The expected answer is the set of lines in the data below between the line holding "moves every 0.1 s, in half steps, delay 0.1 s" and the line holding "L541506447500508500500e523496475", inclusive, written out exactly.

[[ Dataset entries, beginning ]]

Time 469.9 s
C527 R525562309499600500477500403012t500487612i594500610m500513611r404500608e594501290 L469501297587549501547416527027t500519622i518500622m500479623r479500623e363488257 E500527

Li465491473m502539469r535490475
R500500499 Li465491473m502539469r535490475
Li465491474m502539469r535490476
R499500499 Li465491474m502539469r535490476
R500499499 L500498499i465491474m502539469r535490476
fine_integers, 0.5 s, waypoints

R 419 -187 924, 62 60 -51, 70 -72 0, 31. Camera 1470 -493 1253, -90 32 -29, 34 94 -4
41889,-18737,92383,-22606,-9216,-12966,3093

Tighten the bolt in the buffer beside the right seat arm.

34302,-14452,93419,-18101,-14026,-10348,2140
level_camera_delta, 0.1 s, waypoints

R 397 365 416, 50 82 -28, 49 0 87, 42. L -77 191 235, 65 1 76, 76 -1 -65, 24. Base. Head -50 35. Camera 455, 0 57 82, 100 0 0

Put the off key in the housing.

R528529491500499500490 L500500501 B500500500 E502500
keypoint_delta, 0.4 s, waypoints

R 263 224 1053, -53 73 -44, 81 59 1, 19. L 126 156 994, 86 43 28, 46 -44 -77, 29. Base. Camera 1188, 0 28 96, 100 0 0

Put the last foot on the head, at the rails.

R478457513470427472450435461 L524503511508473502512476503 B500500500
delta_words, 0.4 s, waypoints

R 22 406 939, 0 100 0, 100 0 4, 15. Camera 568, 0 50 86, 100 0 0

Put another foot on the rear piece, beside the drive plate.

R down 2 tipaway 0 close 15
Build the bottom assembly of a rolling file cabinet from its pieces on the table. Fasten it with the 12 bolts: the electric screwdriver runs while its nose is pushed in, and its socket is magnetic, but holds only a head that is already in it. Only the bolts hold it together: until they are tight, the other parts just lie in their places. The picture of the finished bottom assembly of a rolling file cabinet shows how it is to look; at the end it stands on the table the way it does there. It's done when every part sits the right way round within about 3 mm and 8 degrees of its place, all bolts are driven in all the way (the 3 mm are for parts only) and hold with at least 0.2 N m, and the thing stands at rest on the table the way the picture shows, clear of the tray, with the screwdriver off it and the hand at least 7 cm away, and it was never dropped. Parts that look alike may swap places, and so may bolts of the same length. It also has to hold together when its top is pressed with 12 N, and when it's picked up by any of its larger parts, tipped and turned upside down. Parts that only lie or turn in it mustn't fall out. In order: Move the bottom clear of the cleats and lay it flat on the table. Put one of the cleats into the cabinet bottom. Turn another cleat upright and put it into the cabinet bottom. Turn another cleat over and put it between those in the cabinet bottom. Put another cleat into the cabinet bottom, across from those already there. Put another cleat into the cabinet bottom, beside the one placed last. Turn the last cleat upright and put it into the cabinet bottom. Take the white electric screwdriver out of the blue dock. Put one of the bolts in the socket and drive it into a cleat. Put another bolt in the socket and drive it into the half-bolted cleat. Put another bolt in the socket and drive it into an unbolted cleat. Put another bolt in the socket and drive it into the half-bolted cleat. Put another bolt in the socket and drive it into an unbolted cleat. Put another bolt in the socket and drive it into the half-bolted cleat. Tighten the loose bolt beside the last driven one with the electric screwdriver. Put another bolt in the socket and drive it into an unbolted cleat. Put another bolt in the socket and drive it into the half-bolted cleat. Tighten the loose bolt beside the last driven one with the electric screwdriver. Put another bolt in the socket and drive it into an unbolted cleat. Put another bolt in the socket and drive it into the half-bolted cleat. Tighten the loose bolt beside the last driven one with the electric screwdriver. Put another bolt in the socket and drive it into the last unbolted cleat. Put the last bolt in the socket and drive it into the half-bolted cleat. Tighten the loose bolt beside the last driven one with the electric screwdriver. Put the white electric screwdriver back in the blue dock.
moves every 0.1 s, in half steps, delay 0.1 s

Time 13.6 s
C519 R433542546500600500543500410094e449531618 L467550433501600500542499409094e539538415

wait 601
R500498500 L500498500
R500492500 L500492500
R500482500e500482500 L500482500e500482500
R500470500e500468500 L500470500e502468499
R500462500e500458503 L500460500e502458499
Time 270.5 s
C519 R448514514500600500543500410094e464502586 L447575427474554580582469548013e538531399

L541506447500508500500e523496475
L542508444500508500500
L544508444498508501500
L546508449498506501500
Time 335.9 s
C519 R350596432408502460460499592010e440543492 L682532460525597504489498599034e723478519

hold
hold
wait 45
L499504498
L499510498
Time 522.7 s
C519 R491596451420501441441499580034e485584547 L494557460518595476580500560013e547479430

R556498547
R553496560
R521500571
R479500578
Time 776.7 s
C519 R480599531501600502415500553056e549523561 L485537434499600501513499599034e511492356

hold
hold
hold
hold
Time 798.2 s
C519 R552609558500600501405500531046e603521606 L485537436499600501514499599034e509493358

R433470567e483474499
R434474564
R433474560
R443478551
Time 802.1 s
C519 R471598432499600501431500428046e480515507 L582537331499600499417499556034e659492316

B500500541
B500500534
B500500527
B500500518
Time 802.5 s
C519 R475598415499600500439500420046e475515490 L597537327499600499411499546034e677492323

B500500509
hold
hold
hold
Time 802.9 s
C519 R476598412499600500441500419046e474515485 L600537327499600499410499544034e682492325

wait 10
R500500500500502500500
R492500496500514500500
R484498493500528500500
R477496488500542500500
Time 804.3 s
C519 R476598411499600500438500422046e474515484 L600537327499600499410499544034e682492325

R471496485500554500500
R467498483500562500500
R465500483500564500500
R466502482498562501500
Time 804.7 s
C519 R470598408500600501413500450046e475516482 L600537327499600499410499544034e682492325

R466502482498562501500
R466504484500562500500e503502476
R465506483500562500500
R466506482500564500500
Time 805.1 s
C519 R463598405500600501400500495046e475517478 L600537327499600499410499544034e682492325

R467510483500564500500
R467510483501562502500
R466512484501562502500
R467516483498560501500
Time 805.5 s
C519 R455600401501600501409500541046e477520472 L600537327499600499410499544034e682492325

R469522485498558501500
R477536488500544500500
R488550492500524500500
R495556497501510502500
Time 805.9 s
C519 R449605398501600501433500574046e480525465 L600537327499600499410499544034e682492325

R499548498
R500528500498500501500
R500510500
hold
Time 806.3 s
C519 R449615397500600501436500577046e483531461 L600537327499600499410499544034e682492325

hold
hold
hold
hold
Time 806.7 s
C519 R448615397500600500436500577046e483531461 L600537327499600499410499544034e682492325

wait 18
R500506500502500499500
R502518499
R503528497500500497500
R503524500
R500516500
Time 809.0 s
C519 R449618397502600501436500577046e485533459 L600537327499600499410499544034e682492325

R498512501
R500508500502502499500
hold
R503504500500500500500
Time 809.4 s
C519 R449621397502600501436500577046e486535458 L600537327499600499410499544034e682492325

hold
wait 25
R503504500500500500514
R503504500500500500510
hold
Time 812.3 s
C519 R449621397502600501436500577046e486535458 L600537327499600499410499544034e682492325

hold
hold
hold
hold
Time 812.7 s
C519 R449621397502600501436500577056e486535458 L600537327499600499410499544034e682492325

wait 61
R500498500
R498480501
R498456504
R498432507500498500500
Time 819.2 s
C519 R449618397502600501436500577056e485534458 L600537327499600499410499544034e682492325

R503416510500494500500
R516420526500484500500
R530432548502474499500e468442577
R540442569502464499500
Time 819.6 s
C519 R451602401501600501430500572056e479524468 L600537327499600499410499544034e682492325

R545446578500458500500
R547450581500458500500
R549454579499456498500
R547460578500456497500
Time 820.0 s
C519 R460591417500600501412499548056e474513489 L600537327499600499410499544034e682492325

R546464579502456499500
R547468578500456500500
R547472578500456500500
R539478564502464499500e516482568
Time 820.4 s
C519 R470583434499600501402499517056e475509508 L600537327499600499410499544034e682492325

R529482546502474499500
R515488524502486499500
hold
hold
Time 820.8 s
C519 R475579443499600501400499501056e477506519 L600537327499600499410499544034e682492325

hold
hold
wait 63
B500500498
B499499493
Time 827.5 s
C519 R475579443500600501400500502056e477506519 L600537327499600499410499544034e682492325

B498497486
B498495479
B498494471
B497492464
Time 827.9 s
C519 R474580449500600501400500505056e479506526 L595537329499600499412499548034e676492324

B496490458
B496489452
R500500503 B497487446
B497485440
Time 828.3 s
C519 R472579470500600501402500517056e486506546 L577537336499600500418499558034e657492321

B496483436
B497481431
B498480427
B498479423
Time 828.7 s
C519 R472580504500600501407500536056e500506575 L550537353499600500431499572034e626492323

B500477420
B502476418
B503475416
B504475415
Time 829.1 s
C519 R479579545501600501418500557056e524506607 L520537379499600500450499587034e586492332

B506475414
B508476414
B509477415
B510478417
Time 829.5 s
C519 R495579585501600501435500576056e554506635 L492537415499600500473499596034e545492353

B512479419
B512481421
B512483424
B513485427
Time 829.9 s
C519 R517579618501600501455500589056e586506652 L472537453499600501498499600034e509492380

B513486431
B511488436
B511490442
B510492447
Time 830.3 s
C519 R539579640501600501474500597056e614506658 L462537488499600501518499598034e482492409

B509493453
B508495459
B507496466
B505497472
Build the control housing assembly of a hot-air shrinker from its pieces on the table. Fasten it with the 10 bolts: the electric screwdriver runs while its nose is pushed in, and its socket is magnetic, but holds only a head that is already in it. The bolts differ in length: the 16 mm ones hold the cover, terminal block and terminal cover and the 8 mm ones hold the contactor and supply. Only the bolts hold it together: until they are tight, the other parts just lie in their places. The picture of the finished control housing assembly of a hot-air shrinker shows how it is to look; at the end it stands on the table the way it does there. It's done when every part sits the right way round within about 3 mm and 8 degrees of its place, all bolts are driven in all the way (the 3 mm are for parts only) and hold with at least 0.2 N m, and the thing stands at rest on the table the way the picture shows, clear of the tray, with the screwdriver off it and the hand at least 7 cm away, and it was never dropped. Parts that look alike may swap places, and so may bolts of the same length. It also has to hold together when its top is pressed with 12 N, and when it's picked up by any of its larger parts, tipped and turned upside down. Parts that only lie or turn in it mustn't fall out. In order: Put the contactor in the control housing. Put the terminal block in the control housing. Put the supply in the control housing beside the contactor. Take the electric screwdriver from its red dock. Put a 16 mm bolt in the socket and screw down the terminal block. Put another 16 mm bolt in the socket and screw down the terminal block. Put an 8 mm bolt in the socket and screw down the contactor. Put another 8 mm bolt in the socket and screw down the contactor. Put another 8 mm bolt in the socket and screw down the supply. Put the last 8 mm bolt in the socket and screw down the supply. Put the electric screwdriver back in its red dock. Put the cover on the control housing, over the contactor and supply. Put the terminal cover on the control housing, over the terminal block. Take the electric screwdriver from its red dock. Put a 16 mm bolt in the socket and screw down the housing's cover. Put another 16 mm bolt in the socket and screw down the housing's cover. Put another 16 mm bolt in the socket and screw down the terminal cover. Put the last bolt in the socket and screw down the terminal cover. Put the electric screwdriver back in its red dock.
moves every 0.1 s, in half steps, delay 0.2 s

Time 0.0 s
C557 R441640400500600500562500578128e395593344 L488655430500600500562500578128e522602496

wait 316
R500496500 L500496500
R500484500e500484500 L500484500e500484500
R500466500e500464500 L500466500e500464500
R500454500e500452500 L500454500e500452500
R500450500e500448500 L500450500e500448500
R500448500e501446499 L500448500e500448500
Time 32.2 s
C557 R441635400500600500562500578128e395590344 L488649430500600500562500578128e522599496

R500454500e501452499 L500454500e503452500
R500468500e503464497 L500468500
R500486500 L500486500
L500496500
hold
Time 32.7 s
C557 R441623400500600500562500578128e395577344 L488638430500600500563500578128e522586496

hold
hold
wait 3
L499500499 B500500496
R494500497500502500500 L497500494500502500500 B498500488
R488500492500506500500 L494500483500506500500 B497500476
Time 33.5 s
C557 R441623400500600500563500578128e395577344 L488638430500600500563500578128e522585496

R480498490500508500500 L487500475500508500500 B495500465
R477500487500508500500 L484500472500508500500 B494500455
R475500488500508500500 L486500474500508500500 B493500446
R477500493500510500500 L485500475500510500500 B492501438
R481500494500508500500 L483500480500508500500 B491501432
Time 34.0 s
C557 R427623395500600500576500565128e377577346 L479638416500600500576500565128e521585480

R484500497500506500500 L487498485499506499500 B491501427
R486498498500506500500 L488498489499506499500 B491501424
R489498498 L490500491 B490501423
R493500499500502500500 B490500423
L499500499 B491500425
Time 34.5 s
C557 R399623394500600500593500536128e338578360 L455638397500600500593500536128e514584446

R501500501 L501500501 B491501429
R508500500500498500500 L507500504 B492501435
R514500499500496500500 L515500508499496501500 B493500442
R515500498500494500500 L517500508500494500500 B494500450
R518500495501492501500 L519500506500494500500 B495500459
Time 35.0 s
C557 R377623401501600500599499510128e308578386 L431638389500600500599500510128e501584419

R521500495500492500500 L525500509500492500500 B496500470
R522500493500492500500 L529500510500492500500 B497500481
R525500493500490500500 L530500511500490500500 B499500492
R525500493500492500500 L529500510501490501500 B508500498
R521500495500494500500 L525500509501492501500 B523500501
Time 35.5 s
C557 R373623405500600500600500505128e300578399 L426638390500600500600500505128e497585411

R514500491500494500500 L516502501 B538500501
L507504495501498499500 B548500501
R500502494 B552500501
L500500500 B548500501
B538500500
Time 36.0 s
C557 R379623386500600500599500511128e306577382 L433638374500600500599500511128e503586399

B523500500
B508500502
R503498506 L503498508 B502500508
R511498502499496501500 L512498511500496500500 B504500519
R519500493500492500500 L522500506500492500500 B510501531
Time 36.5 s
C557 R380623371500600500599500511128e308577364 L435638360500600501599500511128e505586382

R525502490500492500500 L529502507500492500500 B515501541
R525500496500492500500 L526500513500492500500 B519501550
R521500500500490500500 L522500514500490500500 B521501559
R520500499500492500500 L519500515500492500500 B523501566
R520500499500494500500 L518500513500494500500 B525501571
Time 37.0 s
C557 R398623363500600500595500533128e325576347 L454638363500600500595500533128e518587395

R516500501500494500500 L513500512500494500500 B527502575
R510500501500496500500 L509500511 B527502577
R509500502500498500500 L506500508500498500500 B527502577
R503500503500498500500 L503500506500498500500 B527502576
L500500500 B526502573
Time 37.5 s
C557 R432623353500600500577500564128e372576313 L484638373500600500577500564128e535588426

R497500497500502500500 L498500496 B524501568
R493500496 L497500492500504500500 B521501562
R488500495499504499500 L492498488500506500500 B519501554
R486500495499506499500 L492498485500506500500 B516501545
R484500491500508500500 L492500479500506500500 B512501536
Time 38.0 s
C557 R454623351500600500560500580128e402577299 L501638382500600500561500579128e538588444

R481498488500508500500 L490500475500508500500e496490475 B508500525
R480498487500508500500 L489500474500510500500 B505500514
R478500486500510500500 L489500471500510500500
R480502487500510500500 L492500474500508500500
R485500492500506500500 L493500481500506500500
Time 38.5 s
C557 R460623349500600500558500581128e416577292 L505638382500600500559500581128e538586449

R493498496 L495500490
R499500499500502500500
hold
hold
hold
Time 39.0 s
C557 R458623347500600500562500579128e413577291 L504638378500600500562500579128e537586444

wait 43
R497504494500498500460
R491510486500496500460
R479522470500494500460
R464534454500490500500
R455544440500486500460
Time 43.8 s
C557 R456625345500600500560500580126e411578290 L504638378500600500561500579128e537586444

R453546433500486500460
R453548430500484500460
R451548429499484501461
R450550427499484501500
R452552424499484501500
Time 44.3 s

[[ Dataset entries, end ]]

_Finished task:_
moves every 0.1 s, in half steps, delay 0.1 s

Time 13.6 s
C519 R433542546500600500543500410094e449531618 L467550433501600500542499409094e539538415

wait 601
R500498500 L500498500
R500492500 L500492500
R500482500e500482500 L500482500e500482500
R500470500e500468500 L500470500e502468499
R500462500e500458503 L500460500e502458499
Time 270.5 s
C519 R448514514500600500543500410094e464502586 L447575427474554580582469548013e538531399

L541506447500508500500e523496475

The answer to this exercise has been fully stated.